When the telos gets broken ….


I didn’t post yesterday because it was one of those energy sapping days.  I foolishly read an overheated news piece involving millions of pounds of investment into developing a new kind of nitrogen fertiliser that will contain GM bacteria that allow cereal crops to make their own nitrogen – marvellous (I’m kidding – it’s potentially disastrous). And so it went on.  I tried to write using the new and greatly improved Project Gutenberg editing interface but I simply couldn’t get the hang of it and in the end a whole chunk of yesterday’s post disappeared into the ether. I spent hours on the allotment with Madame, planting out, and then more hours trying to make the diverter on the water storage system work properly instead of sending most of the rainwater under the shed. After more hours today I ripped out the old system and installed (bodged) a new one that looks messy but at least captures all the rainwater. Nothing went disastrously wrong and yet nothing went well either.

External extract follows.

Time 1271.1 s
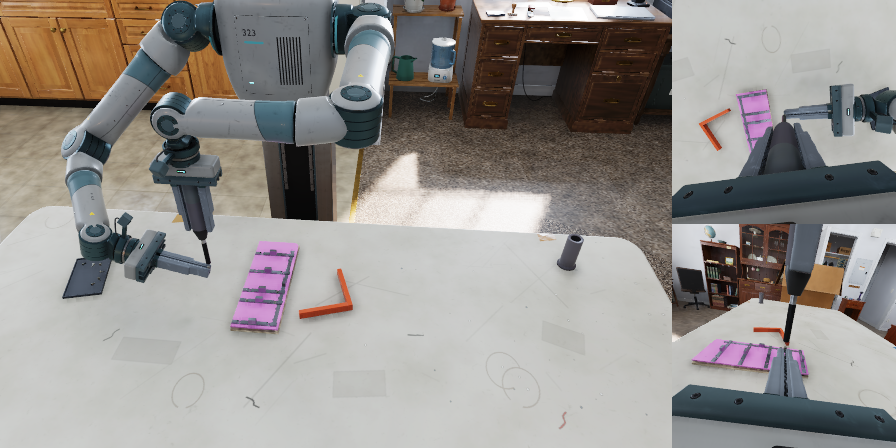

It’s not that I feel depressed – I know what that feels like and it’s horrible and disabling; but thinking about it today, I reckon I’ve nailed the cause for my sense of unrest.  There are many things that I think we need, to flourish as humans, but among them are two that are particularly under threat in the present pandemic. The first is telos – the sense of where we’re going and what we’re for – what we’re intended to become; and the second is agency – the capacity to direct our energies towards objects that we choose freely.  When things are going well the first – telos – gives us a sense of what it is we’re growing towards, and the second – agency – allows us the freedom to conduct our lives in the way that leads to our goal. When these are broken or denied to us we lose any sense of belonging and it feels as if we’re in a tunnel that may emerge somewhere we didn’t choose and don’t want to be, and that’s when we lose any sense of delight in things that normally fill us with joy.

Without being too dramatic about it, the flow of life has turned into a torrent and the lies, evasions and incompetence of some of our elected leaders suggests that they took a wrong turn some while back and are actually taking us towards the rapids instead of away from them.  Cue dramatic music but also a huge sense of disappointment and loss.

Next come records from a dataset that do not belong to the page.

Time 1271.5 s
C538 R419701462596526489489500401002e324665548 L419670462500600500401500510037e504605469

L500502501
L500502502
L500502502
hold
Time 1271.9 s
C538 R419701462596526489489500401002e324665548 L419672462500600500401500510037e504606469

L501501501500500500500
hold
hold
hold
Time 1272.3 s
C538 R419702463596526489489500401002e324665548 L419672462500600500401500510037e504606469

The hedgerows are full of flowers, cow parsley, mayflowers, dandelions and all the early risers.  The horse chestnuts are laden with blossom  and when the sun shines the earth seems to embrace it.  This should be one of the peak moments of the year and yet it’s tinged with loss and bereavement. We plod on, missing our families and friends; missing our normal textured lives and hoping  – some of us may even be praying – that we can wrestle a blessing out of this darkness.


Author: Dave Pole

I've spent my life doing a lot of things, all of them interesting and many of them great fun. When most people see my CV they probably think I'm making things up because it includes being a rather bad welder and engineering dogsbody, a potter, a groundsman and bus driver. I taught in a prison and in one of those ghastly old mental institutions as an art therapist and I spent ten years as a community artist. I was one of the founding members of Spike Island, which began life as Artspace Bristol. ! wrote a column for Bristol Evening Post (I got sacked three times, in which I take some pride) and I worked in local and network radio and then finally became an Anglican parish priest for 25 years, retiring at 68 when I realised that the institutional church and me were on different paths. What interests me? It would be easier to list what doesn't, but I love cooking and baking with our home grown ingredients. I'm fascinated by botany and wildlife in general, and botanical illustration. We have a camper van that takes us to the wild places, we love walking, especially in the hills, and we take too many photographs. But what really animates me is the question "what does it mean to be human?". I've spent my life exploring it in every possible way and the answer is ..... well, today it's sitting in the van in the rain and looking across Ramsey Sound towards Ramsey Island. But it might as easily be digging potatoes or making pickle, singing or finding an orchid or just sitting. But it sure as hell doesn't mean getting a promotion, beasting your co-workers or being obsequious to power, which ensured that my rise to greatness in the Church of England flatlined 30 years ago after about 2 days. But I'm still here and still searching for that elusive sweet spot, and I don't have to please anyone any more. Over the last 50 or so years we've had a succession of gardens, some more like wildernesses when we were both working full-time, but now we're back in the game with our two allotments in Bath.